While I was at it I also assuaged my conscience and bought environmentally friendly cards made from recycled cardboard and vegetable based ink and I'm thinking of taking up Mother Down Under's suggestion and having my children make wrapping paper.....although I recoil in horror at the thought of the mess.....we still have green paint on the dining table from when our eldest painted a plate.....8 long years ago.

On the final leg home, Tobes and I chatted about how it would be  good idea, on the first day of the school holidays to head into town to the bookshop and choose some of our favourite books to put under the ABC Giving Tree for children who might not be waking up to presents under their tree. With this plan in place, I feel a bit better about the whole Christmas carry on now. Especially as the children and I are determined that first and foremost it is going to be a happy day...and let's face it that's all that I want for Christmas.

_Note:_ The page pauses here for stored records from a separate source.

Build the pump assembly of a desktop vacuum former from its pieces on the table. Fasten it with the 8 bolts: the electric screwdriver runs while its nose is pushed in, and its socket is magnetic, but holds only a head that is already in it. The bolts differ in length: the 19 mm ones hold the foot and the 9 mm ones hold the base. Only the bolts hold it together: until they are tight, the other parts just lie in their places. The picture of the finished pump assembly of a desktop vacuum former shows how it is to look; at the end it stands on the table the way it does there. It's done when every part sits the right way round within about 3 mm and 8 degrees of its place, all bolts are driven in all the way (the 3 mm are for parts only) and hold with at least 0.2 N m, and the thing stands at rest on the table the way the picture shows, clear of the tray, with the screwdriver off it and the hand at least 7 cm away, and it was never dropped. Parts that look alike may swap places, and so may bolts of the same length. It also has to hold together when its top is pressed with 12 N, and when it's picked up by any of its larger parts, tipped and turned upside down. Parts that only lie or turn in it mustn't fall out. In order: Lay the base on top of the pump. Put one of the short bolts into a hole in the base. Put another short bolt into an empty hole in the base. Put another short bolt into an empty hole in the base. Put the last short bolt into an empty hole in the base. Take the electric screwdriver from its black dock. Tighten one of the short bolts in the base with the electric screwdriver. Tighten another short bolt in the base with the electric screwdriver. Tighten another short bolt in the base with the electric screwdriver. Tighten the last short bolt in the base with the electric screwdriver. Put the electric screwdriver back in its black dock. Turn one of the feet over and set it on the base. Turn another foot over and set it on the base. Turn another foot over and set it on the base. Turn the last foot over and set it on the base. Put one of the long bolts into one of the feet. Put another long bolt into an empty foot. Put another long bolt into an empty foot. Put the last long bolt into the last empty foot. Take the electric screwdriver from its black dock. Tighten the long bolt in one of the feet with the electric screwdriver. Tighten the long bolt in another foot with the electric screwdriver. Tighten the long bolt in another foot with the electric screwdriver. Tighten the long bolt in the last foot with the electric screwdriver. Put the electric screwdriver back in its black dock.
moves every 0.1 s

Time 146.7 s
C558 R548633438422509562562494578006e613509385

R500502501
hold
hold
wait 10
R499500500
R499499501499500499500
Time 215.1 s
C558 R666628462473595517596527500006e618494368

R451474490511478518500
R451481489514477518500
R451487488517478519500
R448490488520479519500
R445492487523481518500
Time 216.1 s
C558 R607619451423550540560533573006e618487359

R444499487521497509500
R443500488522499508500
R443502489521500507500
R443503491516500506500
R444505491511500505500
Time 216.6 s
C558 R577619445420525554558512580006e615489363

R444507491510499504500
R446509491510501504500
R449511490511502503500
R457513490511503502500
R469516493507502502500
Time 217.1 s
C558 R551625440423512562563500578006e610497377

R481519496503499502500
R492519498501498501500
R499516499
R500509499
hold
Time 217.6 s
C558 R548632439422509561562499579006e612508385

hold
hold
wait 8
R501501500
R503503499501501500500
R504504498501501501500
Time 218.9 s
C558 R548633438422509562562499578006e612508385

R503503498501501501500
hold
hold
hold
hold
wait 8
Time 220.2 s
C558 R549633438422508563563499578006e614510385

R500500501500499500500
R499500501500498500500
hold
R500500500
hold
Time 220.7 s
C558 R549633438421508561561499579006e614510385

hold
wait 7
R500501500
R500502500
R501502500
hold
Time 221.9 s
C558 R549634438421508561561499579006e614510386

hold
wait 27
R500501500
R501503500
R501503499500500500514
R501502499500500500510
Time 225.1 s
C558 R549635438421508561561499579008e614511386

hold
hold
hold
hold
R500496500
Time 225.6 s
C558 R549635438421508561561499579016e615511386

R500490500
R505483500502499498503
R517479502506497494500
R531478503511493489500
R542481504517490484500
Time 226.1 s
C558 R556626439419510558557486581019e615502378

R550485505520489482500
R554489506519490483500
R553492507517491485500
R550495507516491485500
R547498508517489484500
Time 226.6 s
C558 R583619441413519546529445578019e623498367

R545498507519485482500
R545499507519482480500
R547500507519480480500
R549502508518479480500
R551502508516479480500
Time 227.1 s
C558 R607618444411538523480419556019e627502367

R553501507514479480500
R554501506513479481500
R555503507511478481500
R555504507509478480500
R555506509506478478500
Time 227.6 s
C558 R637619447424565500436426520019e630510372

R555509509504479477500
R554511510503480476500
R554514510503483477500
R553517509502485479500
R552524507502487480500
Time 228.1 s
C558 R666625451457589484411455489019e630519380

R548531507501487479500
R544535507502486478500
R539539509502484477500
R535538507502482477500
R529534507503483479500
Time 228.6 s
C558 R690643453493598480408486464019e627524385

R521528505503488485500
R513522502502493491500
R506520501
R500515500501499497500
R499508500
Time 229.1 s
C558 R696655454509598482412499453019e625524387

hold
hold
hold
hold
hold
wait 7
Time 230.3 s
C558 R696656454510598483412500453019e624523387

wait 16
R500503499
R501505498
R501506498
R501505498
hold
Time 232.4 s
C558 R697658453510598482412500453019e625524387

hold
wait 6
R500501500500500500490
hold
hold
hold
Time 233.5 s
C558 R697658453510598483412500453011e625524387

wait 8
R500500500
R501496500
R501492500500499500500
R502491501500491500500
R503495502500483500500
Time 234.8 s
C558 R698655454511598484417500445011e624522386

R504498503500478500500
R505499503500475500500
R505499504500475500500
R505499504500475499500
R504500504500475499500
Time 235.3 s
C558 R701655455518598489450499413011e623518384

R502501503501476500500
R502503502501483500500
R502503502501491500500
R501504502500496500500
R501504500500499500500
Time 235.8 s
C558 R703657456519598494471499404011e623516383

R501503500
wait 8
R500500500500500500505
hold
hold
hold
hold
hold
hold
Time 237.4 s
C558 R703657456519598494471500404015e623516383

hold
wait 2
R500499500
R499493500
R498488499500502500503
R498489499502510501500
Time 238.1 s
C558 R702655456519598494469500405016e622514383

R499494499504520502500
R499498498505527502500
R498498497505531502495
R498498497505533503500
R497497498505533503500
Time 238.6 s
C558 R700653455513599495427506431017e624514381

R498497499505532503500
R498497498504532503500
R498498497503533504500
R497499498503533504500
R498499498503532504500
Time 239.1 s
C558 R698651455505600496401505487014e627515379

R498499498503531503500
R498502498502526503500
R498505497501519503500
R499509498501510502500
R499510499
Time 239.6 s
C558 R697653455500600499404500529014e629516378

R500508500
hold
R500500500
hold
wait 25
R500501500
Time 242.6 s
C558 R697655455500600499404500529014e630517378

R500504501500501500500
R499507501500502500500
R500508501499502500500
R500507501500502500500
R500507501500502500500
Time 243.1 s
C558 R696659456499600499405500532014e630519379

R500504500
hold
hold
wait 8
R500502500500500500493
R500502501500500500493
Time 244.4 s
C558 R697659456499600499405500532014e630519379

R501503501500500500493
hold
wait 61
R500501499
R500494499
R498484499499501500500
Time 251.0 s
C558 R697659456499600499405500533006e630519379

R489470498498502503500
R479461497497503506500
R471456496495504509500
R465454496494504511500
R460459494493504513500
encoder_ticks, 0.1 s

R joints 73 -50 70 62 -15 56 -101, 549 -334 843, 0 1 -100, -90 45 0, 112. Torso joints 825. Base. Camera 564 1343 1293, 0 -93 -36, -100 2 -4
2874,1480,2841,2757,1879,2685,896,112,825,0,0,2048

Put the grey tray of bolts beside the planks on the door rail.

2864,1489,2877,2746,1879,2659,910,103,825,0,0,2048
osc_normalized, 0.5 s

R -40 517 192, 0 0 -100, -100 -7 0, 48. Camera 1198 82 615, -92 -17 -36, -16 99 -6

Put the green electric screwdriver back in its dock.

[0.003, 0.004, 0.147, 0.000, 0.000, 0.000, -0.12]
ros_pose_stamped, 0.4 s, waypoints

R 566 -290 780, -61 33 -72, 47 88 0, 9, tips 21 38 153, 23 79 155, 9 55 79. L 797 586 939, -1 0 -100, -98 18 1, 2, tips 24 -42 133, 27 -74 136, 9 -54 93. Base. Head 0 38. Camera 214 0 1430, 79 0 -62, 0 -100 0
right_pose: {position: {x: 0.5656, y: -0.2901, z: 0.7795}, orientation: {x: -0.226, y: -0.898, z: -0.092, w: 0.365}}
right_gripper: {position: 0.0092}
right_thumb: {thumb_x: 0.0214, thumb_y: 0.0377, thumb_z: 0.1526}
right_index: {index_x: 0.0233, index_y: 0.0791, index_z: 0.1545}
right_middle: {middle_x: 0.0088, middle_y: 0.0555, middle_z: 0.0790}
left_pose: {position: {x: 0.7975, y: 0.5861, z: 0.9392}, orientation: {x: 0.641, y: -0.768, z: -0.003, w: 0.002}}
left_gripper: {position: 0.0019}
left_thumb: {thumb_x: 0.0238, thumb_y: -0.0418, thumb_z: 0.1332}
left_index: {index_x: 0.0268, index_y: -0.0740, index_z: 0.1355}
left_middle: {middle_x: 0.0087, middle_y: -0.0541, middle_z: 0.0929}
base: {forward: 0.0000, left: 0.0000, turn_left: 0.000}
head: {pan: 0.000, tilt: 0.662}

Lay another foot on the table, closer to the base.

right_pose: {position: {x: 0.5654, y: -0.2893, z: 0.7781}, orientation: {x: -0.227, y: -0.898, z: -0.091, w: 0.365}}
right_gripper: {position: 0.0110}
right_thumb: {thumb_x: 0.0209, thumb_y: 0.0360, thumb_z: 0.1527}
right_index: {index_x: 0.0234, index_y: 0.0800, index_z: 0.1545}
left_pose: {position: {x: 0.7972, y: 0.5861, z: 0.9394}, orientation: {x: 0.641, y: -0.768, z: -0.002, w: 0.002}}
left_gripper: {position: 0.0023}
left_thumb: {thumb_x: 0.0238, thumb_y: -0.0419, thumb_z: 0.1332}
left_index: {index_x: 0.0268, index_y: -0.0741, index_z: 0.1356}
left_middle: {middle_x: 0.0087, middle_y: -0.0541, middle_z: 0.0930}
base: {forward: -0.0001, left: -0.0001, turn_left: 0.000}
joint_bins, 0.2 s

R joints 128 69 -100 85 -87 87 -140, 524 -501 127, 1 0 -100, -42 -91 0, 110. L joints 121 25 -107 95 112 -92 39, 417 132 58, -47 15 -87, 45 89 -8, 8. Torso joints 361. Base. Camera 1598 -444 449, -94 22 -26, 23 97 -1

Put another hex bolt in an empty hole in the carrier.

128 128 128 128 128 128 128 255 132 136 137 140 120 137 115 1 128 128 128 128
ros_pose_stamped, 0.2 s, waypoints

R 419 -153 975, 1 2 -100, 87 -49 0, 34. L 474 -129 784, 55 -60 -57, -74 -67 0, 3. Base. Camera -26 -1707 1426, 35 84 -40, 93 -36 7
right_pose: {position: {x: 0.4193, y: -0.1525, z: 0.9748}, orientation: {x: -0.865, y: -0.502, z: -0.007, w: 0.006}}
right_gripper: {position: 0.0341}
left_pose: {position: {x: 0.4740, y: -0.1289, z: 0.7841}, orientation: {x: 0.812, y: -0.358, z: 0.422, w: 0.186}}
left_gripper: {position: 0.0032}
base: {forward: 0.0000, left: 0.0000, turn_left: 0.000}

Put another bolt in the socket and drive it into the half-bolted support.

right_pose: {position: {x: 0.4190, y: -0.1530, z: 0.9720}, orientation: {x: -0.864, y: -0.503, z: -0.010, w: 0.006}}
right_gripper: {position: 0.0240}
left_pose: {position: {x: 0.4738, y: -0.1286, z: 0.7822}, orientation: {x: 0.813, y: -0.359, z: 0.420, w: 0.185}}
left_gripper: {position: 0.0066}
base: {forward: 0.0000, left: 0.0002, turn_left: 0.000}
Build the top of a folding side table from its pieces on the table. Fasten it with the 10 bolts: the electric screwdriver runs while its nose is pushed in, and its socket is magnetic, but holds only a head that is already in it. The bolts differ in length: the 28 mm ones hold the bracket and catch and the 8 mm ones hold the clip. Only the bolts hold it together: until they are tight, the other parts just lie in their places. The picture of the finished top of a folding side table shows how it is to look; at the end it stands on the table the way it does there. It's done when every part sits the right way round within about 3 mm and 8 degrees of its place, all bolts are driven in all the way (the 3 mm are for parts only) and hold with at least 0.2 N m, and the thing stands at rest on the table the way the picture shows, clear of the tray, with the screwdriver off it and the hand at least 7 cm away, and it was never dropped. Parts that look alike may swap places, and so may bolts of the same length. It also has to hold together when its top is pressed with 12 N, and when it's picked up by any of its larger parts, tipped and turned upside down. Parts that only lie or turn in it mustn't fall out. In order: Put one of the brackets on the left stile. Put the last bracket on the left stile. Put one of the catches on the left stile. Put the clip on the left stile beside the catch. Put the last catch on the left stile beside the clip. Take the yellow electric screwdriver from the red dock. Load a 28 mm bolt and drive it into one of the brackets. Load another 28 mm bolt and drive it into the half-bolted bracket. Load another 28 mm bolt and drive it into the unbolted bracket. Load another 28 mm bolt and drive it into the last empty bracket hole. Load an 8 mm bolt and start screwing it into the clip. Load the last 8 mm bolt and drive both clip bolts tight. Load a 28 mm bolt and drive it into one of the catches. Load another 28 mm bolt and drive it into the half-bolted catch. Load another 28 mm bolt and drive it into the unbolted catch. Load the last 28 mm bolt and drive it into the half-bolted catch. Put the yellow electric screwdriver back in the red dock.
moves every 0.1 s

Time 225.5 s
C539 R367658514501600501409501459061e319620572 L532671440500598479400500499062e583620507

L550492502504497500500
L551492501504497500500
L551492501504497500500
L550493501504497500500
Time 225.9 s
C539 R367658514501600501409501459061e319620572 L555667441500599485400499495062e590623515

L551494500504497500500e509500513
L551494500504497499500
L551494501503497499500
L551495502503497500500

I have spent the rest of the week toiling away writing an article for the next issue of Tasmanian Style magazine. I thought I'd blow the old cobwebs out and revisit the field of expertise that I dedicated  years and years of my youth to training in, by writing about the incredibly talented Hobart based painter, Nicholas Blowers who shows in Hobart and in Sydney. We have one of his works on our living room wall and love it.......my mother thinks it's depressing and of course she'd be right as his main concerns are collapse and decay:


I must say it was a surreal experience having Nick come over for a coffee and a chat about his work, on the sofa next to his actual painting and to hear all about where it was painted and what his inspiration was. And then he cast a critical eye over other paintings by other artists that adorn our walls....and I had thought I was meant to be interviewing him. Anyway, it was hard work.....way back before I had children, how did I ever think I was going to write an Art Theory based doctorate. How did I ever get a third of the way through and present papers at conferences and create lectures based on it? How. They may as well have given me a lobotomy when I had a caesarian....four times over. Saying that though, I'm quite happy with how the article turned out.....although it has to go to the editor next, fingers crossed.

Have a wonderful weekend!

Rx

Monday, 3 December 2012

Blondie.

Well, on Saturday night can you believe that I discoed while Blondie sang 'The Tide is High' just metres away on stage:


This was a slice of wish fulfilment in my otherwise mundane life....let's face it, earlier in the year I'd dressed up as Blondie to go to a party.....where I watched my husband and his friends dance to Cold Chisel......with a mop. Anyway, tick, it's now off the list.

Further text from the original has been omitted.